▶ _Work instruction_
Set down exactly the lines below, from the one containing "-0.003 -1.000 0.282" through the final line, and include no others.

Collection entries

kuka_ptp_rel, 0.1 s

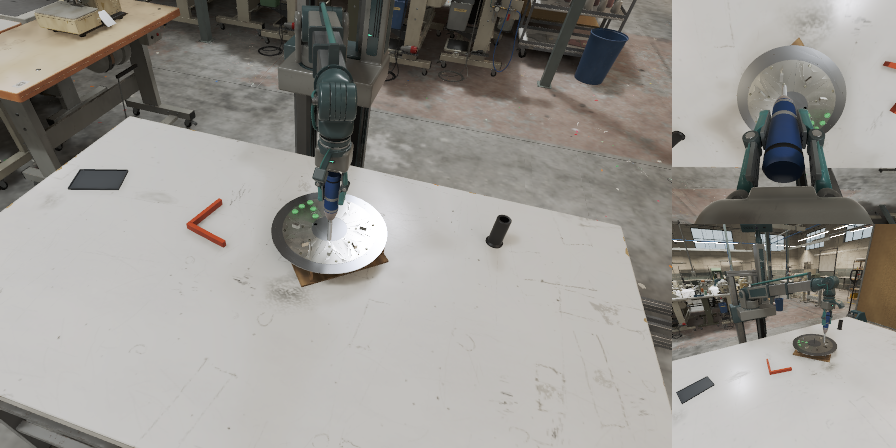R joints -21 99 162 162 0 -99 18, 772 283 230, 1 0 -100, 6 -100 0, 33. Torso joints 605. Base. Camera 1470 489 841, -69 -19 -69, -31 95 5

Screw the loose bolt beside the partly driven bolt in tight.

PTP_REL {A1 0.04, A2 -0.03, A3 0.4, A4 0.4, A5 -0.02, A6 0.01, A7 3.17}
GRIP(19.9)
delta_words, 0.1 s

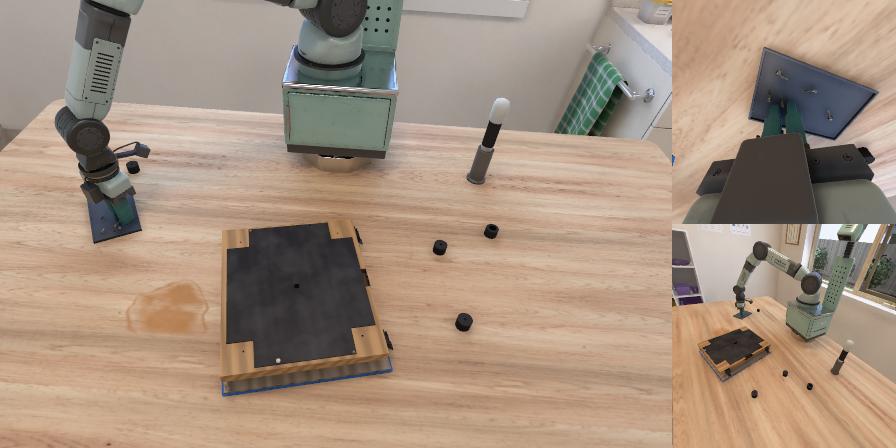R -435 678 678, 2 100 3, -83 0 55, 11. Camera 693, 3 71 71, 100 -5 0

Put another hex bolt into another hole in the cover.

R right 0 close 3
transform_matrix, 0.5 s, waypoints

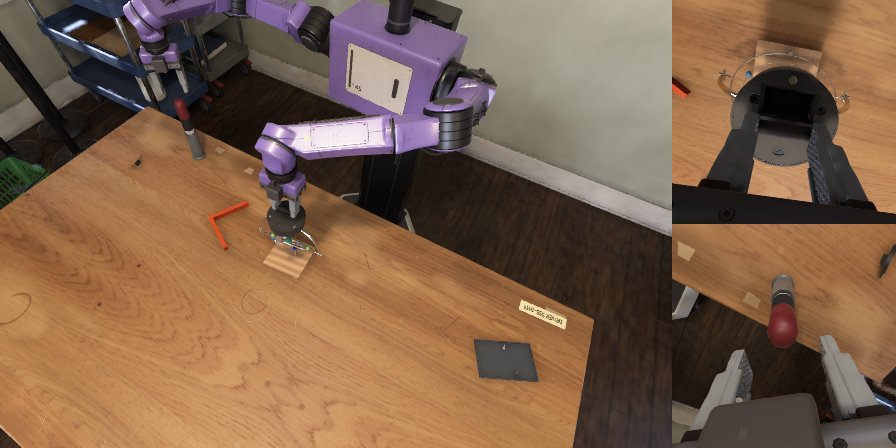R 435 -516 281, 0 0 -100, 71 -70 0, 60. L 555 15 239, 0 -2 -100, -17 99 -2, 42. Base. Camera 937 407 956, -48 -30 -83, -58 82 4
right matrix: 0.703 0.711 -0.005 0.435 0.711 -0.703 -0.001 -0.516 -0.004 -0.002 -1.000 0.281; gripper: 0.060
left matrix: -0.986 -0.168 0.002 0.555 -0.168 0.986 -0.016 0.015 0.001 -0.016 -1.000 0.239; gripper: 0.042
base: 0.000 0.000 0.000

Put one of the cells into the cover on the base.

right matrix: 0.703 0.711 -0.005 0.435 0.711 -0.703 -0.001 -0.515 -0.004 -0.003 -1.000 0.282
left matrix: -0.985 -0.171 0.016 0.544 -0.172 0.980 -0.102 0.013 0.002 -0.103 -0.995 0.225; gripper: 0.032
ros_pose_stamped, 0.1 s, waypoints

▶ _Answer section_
right matrix: 0.703 0.711 -0.005 0.435 0.711 -0.703 -0.001 -0.515 -0.004 -0.003 -1.000 0.282
left matrix: -0.985 -0.171 0.016 0.544 -0.172 0.980 -0.102 0.013 0.002 -0.103 -0.995 0.225; gripper: 0.032
ros_pose_stamped, 0.1 s, waypoints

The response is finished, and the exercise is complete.